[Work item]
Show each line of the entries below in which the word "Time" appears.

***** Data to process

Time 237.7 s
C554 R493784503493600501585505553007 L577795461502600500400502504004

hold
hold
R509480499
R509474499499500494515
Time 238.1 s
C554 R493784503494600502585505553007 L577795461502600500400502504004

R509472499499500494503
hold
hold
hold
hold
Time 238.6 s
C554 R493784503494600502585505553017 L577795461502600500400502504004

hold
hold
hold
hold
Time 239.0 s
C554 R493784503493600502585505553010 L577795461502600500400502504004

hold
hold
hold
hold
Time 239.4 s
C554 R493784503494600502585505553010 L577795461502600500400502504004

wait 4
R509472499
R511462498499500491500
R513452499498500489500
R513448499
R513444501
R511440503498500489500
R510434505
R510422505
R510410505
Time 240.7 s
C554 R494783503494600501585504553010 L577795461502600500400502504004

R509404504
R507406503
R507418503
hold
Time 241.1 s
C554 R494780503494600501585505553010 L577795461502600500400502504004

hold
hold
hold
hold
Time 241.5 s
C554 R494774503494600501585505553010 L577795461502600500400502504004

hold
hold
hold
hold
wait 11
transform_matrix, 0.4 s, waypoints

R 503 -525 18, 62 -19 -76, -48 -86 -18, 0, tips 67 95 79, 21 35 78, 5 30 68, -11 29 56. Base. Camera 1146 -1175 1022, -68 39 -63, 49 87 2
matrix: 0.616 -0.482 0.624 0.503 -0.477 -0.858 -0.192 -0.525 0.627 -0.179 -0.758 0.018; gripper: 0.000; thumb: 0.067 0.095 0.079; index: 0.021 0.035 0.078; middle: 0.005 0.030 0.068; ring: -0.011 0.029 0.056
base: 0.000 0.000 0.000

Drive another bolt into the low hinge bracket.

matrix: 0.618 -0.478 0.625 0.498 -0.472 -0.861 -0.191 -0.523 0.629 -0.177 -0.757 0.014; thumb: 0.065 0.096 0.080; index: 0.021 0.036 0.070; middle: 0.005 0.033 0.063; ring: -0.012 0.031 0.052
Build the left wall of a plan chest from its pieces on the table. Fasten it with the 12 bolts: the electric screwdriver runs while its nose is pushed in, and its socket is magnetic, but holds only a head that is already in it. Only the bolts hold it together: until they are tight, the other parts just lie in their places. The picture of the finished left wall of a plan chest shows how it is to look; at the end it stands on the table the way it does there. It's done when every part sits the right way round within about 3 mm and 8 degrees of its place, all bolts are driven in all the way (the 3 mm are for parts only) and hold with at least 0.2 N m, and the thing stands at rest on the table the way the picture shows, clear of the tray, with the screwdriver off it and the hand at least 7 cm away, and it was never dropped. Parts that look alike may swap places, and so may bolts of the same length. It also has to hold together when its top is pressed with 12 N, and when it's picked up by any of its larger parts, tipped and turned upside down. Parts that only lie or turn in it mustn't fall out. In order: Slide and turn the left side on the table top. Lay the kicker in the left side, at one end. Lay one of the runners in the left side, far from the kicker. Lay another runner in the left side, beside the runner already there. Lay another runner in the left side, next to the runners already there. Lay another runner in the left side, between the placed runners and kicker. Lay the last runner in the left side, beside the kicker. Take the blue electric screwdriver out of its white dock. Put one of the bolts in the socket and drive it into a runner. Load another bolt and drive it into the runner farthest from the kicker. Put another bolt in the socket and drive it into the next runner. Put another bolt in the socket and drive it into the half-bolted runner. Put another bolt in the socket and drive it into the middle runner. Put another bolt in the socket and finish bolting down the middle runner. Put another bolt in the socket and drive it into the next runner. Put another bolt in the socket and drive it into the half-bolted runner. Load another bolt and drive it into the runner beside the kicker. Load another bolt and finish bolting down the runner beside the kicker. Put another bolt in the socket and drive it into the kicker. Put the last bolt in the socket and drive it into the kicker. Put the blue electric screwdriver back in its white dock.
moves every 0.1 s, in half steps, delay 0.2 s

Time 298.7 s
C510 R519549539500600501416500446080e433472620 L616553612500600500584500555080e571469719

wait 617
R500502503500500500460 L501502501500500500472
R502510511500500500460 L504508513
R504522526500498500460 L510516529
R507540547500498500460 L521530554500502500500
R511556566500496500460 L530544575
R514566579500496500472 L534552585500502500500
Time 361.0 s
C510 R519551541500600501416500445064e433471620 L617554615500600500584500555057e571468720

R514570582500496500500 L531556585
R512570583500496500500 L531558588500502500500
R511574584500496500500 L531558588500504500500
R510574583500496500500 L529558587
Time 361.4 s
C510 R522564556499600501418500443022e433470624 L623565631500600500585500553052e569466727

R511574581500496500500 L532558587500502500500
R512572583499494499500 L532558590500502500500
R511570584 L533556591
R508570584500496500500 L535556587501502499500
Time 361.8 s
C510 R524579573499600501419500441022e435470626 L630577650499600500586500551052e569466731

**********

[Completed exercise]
Time 237.7 s
Time 238.1 s
Time 238.6 s
Time 239.0 s
Time 239.4 s
Time 240.7 s
Time 241.1 s
Time 241.5 s
Time 298.7 s
Time 361.0 s
Time 361.4 s
Time 361.8 s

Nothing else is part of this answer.